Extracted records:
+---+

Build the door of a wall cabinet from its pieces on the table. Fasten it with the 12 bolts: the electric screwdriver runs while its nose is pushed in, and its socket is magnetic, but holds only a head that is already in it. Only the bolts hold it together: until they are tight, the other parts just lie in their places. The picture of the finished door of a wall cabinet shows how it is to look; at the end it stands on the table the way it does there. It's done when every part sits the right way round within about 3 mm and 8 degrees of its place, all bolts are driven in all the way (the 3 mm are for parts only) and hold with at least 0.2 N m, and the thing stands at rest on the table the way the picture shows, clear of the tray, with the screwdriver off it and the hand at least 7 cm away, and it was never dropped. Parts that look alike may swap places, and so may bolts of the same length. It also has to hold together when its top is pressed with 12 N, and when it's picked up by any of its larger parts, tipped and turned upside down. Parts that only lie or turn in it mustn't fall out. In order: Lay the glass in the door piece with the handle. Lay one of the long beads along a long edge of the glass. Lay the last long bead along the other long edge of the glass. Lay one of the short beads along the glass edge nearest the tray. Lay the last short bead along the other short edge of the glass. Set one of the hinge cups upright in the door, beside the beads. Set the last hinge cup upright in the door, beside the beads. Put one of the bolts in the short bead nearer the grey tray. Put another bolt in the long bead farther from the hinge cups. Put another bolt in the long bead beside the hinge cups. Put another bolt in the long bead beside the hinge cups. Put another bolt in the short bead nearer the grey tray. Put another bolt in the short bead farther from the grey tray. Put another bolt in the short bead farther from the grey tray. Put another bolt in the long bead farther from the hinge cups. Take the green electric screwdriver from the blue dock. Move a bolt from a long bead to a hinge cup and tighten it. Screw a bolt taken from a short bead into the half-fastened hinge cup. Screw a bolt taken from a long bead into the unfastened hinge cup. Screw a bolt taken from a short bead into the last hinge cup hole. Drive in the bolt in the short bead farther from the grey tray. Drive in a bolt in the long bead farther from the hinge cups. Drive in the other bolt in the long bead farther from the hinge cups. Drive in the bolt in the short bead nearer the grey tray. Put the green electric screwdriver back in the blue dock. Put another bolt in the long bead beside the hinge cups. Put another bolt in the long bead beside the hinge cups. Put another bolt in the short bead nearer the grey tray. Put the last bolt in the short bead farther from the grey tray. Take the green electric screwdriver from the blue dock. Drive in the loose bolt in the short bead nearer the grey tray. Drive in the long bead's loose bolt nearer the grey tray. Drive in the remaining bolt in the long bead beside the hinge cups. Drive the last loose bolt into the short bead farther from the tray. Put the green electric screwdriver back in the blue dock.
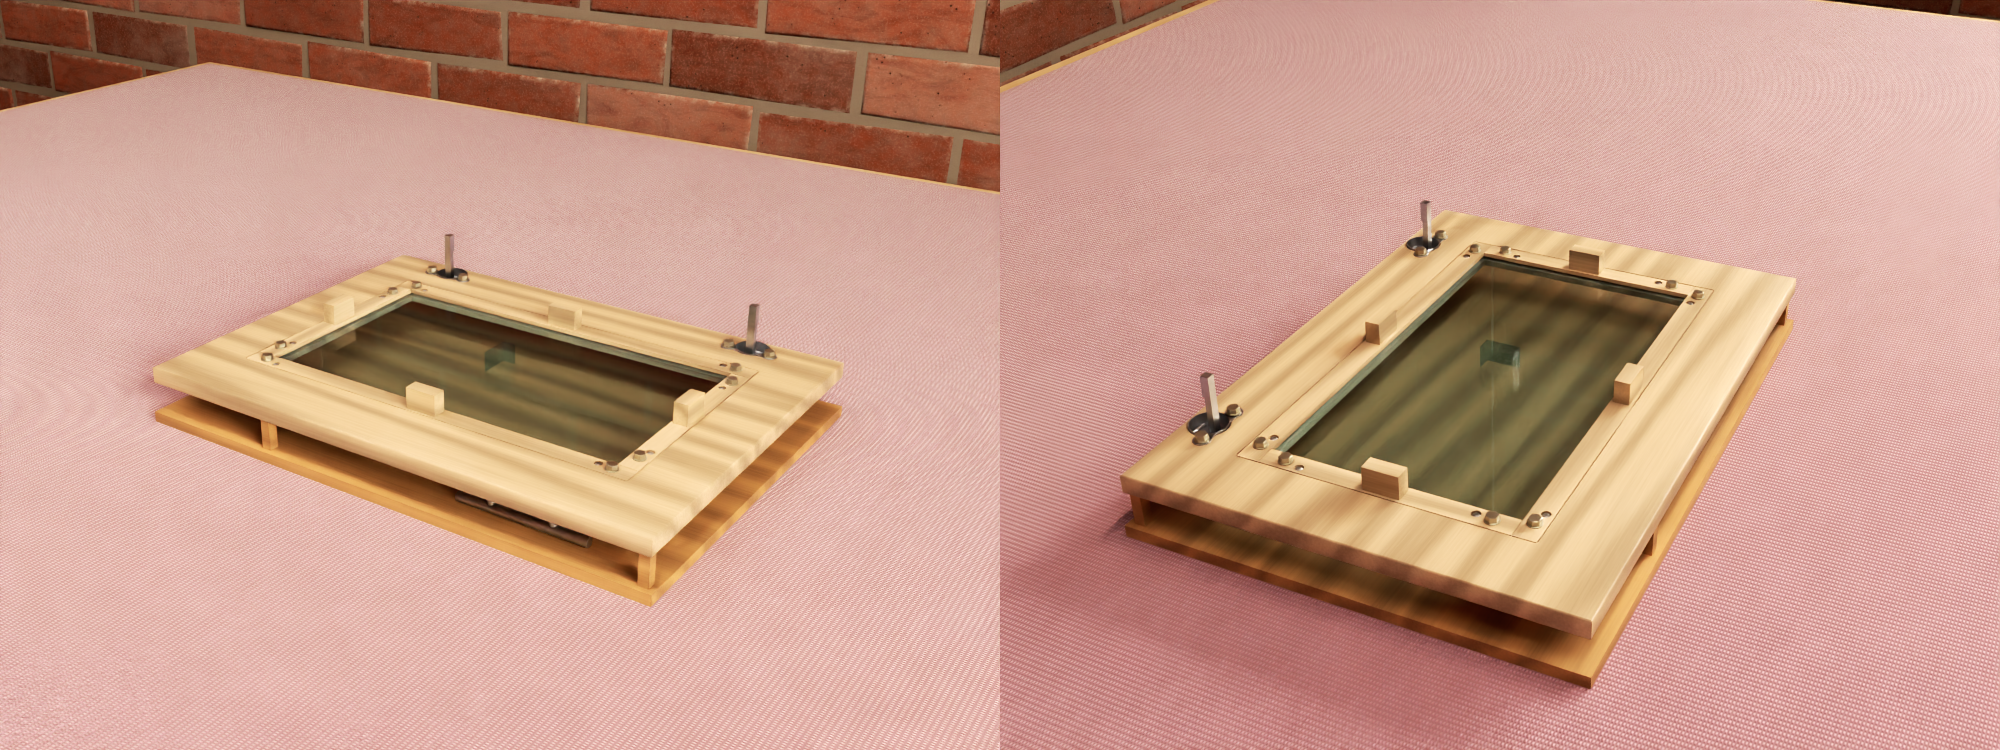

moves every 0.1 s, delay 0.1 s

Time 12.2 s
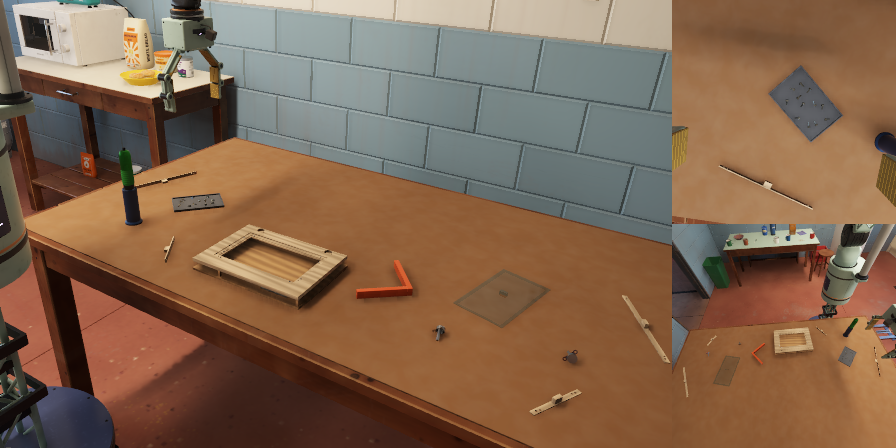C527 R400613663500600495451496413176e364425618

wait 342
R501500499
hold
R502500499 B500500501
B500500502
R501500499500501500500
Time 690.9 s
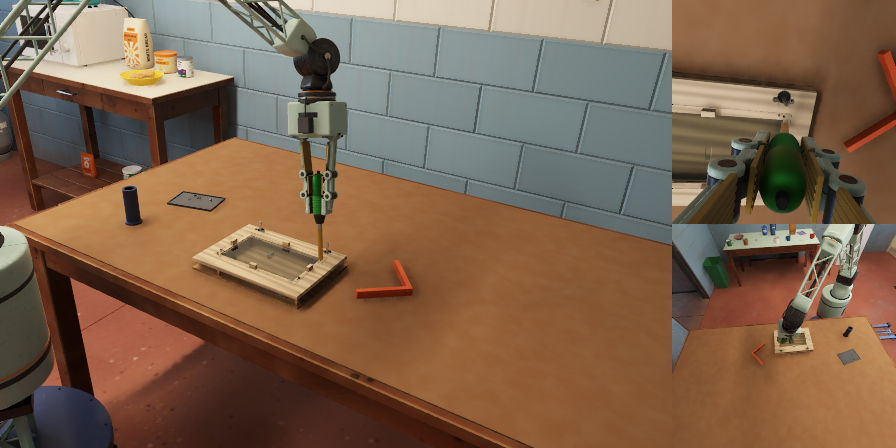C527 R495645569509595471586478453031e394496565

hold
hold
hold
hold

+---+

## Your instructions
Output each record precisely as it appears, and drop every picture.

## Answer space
Build the door of a wall cabinet from its pieces on the table. Fasten it with the 12 bolts: the electric screwdriver runs while its nose is pushed in, and its socket is magnetic, but holds only a head that is already in it. Only the bolts hold it together: until they are tight, the other parts just lie in their places. The picture of the finished door of a wall cabinet shows how it is to look; at the end it stands on the table the way it does there. It's done when every part sits the right way round within about 3 mm and 8 degrees of its place, all bolts are driven in all the way (the 3 mm are for parts only) and hold with at least 0.2 N m, and the thing stands at rest on the table the way the picture shows, clear of the tray, with the screwdriver off it and the hand at least 7 cm away, and it was never dropped. Parts that look alike may swap places, and so may bolts of the same length. It also has to hold together when its top is pressed with 12 N, and when it's picked up by any of its larger parts, tipped and turned upside down. Parts that only lie or turn in it mustn't fall out. In order: Lay the glass in the door piece with the handle. Lay one of the long beads along a long edge of the glass. Lay the last long bead along the other long edge of the glass. Lay one of the short beads along the glass edge nearest the tray. Lay the last short bead along the other short edge of the glass. Set one of the hinge cups upright in the door, beside the beads. Set the last hinge cup upright in the door, beside the beads. Put one of the bolts in the short bead nearer the grey tray. Put another bolt in the long bead farther from the hinge cups. Put another bolt in the long bead beside the hinge cups. Put another bolt in the long bead beside the hinge cups. Put another bolt in the short bead nearer the grey tray. Put another bolt in the short bead farther from the grey tray. Put another bolt in the short bead farther from the grey tray. Put another bolt in the long bead farther from the hinge cups. Take the green electric screwdriver from the blue dock. Move a bolt from a long bead to a hinge cup and tighten it. Screw a bolt taken from a short bead into the half-fastened hinge cup. Screw a bolt taken from a long bead into the unfastened hinge cup. Screw a bolt taken from a short bead into the last hinge cup hole. Drive in the bolt in the short bead farther from the grey tray. Drive in a bolt in the long bead farther from the hinge cups. Drive in the other bolt in the long bead farther from the hinge cups. Drive in the bolt in the short bead nearer the grey tray. Put the green electric screwdriver back in the blue dock. Put another bolt in the long bead beside the hinge cups. Put another bolt in the long bead beside the hinge cups. Put another bolt in the short bead nearer the grey tray. Put the last bolt in the short bead farther from the grey tray. Take the green electric screwdriver from the blue dock. Drive in the loose bolt in the short bead nearer the grey tray. Drive in the long bead's loose bolt nearer the grey tray. Drive in the remaining bolt in the long bead beside the hinge cups. Drive the last loose bolt into the short bead farther from the tray. Put the green electric screwdriver back in the blue dock.

moves every 0.1 s, delay 0.1 s

Time 12.2 s
C527 R400613663500600495451496413176e364425618

wait 342
R501500499
hold
R502500499 B500500501
B500500502
R501500499500501500500
Time 690.9 s
C527 R495645569509595471586478453031e394496565

hold
hold
hold
hold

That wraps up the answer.